Their most basic, fundamental assumption is that the information carried along nerve fibers is conveyed in the frequency of the spiking. That is, fewer spikes per unit time vs more spikes per unit time. Or in other words, the timing between successive spikes is what conveys information. Given this assumption, they are mystified when confronted with the evidence that a bat (like certain insects or other animals) is able to modify its behaviour based on the action of a single spike in isolation. Their reasoning is that the animal in question responds so fast that there isn't time for a second spike to occur -- therefore the first spike, alone, conveyed all the critical information necessary to influence behaviour.

The authors created this mystery by adopting their (flawed) assumption that the rate of spiking is what is carrying the information. Their entire analysis concerns the firing rate of single neurons acting alone. No pages are devoted to an analysis of how groups of neurons, acting in parallel, might be performing some function of greater complexity than single neurons acting alone.

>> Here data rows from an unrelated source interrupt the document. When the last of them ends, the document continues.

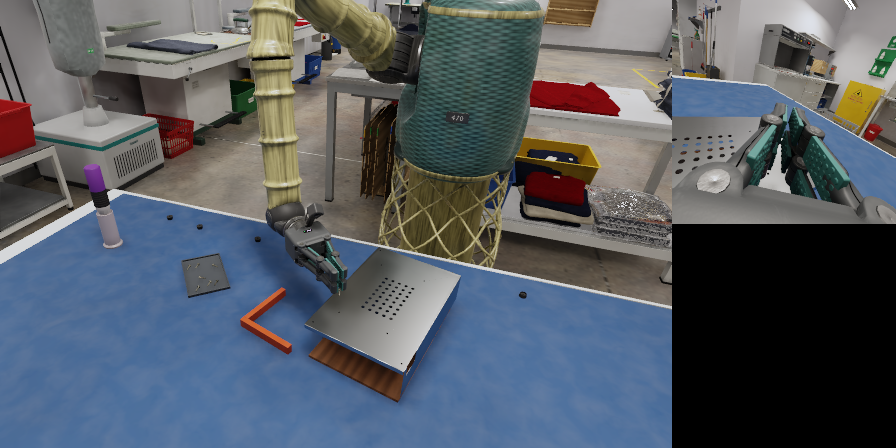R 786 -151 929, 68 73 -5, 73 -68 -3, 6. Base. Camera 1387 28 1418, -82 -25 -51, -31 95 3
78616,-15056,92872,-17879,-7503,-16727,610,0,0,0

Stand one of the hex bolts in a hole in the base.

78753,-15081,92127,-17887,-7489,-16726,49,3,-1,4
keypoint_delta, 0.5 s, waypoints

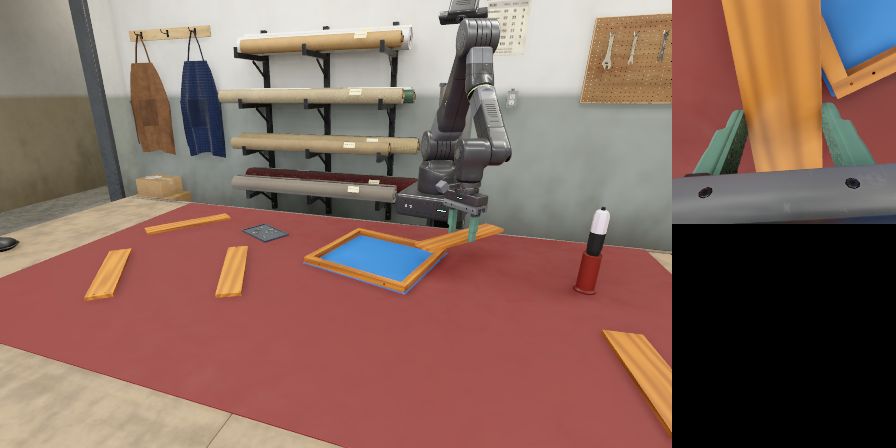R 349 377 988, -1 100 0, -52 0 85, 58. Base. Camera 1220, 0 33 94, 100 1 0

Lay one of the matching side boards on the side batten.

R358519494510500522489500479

The neurons the book speaks of are unchanging...there is another implicit assumption that the act of feeding test patterns into neurons and looking at their output firing patters in no way affects the internal state of the neuron itself. Their analysis doesn't take changing internal state into account. Instead the neuron is assumed to be equivalent to a function: output = function(input). Then they try and come up with mathematical approximations to what the function might be. Or perhaps they're trying to educate the reader on the appropriate math to use in order to do that.

Real neurons change their behaviour based on how the firing patterns presented on their inputs. Real neurons don't simply have one input. Some have as many as 100,000 inputs. Real neurons change over time. Do something on input, and something comes out. Wait a while. Do it again, and you get something different.

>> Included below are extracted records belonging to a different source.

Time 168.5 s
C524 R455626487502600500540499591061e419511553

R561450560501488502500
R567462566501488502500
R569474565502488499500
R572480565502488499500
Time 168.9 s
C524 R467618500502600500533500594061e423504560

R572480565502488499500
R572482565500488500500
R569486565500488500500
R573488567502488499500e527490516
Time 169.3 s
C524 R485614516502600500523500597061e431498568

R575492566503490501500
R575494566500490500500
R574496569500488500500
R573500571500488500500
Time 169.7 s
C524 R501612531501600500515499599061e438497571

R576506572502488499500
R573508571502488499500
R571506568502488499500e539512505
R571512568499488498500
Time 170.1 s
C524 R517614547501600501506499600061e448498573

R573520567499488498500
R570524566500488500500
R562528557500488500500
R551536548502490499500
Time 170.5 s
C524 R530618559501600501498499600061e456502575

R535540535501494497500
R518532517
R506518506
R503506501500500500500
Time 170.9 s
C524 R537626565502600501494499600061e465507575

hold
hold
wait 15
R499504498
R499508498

Real neurons exist in an environment of other neurons. They're all bathed in blood. Other neurons in the vicinity can cause a large number of diverse neurotransmitters to be diffused into the general area -- targeting pretty much every neuron. Spikes... doesn't go into any of this detail. Neurons form new connections. They can put out new tendrils, reach out and touch other neurons. Spikes... doesn't explore this. During the early life of a human, a great deal of neurons simply die, presumably to make room for other more important neurons. There are a whole lot of details about neurons that are important, that are critical to understanding how the mind and brain work.

However, Spikes... seems to concern itself with one hypothetical, constant, unchanging neuron that has only one input and one output.

Now, I only have my opinion to go on, but my take is that one should not even try to figure out a code associated with the spikes. There is no code. It's a spike. That's what it does. The spike itself is the information. It's like the baton in a relay race. As long as the baton gets where it's going, the system works.

As an example, we can look at the motor neurons. Each motor neuron is connected to a patch of muscle tissue. When a motor neuron fires, the muscle contracts a bit. If the motor neuron stops firing for a period, the muscle will relax and stretch out. More firing -- more contraction, up to some maximum I suppose where it can't contract any more. The spike is saying, "Please contract a bit." End of story. You pack more per unit time, the muscle will contract more and faster.

How would information theory come into the picture here? Where does fourier analysis fit in? Who cares what the shape of the graph of time vs firing frequency looks like? These things just don't matter. When you get spikes occuring, stuff happens.

In conclusion, even though I don't have all the answers, I know enough to know Spikes... isn't the answer. If you want to figure out how the brain works, don't expect any insight to come from this book.